В ее карих мышиных глазах заиграли зеленые блики.
– Это, – решительно сказала Эштон.
Флоренс просияла:
– Я тоже о нем думала.
Эштон не справилась о цене, Флоренс не назвала ее, и лишь когда графиня набрала телефонный номер, тихонько пододвинула ей листок с указанием стоимости.
Шестьдесят пять тысяч долларов. Слова были написаны черными чернилами мелким аккуратным почерком.
Ей придется просить Меррита взять какую-то сумму из доверительной собственности. Ему это не понравится. Ну и пусть, плевать на то, понравится Мерриту или нет. Не ему исполнилось тридцать семь. Не у него вот-вот остановят ход биологические часы. И ему не приходится покупать себе подарки в свой же день рождения.
Флоренс спросила, желает ли Эштон, чтобы ожерелье принес ей домой специальный посыльный, и Эштон ответила, что желает. Флоренс сказала, что позаботится, чтобы это было сделано немедленно, и услужливо открыла перед графиней дверь.
Эштон шла по салону вслед за двумя блондинками с длинными волосами и еще более длинными ногами.
– Говоришь, слишком роскошно! – сказала одна из них, когда они вышли на Уорт-авеню. – Должно быть, ты шутишь!

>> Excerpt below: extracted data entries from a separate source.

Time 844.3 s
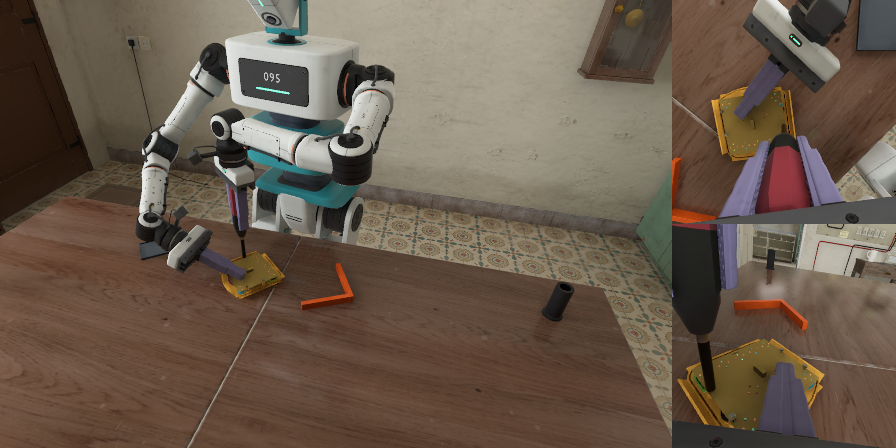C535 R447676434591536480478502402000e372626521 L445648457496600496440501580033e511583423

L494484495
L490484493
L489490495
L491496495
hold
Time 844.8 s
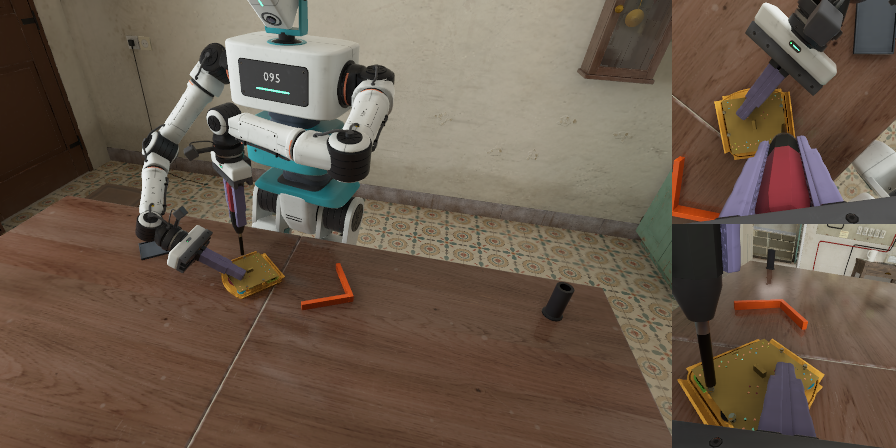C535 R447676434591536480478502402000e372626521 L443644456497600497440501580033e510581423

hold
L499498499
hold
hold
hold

Мне пришлось здорово повкалывать. Прикидывала и подсчитывала ночами. – Она вытянула перед собой руку, чтобы полюбоваться кольцом.
Эштон прошла мимо двух женщин, не бросив на них и взгляда, однако на протяжении всего пути в магазин модного платья слова одной из них не выходили у нее из головы. Она не могла решить, что же хуже – зарабатывать на драгоценности тяжелым трудом или покупать их себе самой.

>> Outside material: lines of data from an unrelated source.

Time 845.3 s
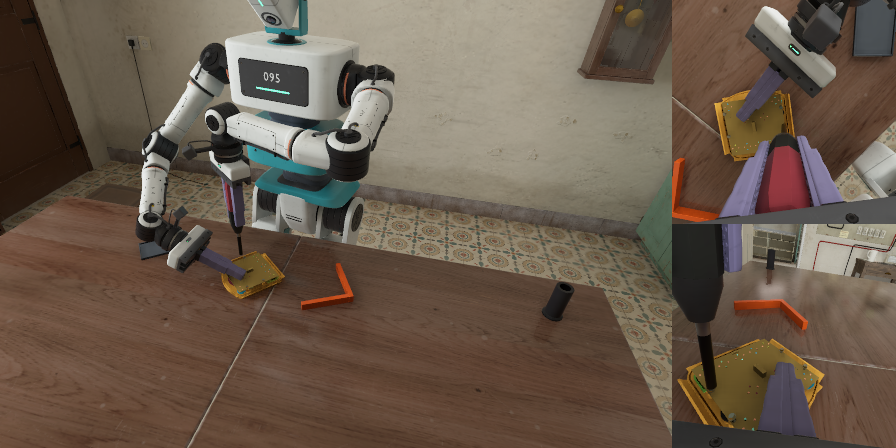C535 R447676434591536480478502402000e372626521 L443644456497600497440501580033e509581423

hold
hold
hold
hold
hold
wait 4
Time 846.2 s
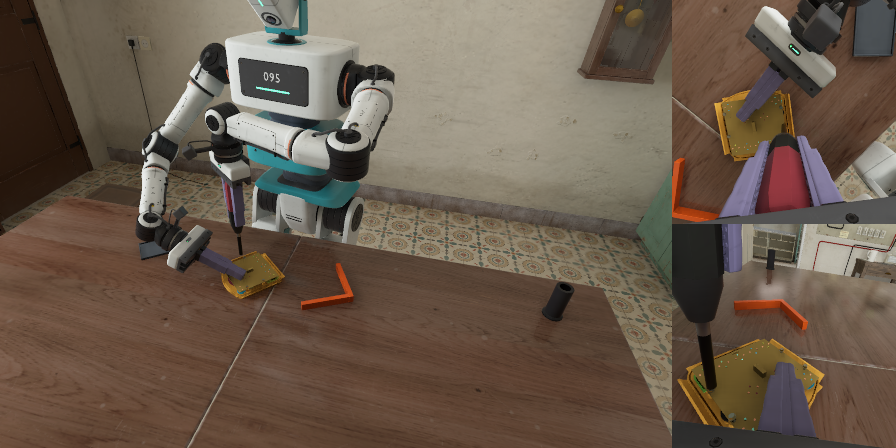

«Роллс-ройс» ядовито-канареечного цвета был припаркован перед магазином Марты. Шофер в ливрее сидел за рулем и читал «Уолл-стрит джорнэл». Это означало, что Дафна Дэнкуорт находилась внутри. Об автомобиле Дафны и ее постоянно меняющихся шоферах в Палм-Бич ходили легенды. Несколько лет назад Дафна попала в серьезную автомобильную аварию. Говорили, что она в этот момент была изрядно пьяна. В аварии погиб пешеход, сама Дафна отделалась синяками. И к тому же не понесла никакого наказания. Тем не менее Дафна была убеждена, что находилась на грани гибели. С того времени она перестала садиться за руль. В течение нескольких лет она вверяла свою жизнь лишь шоферам, которые оказывали ей не только эту услугу.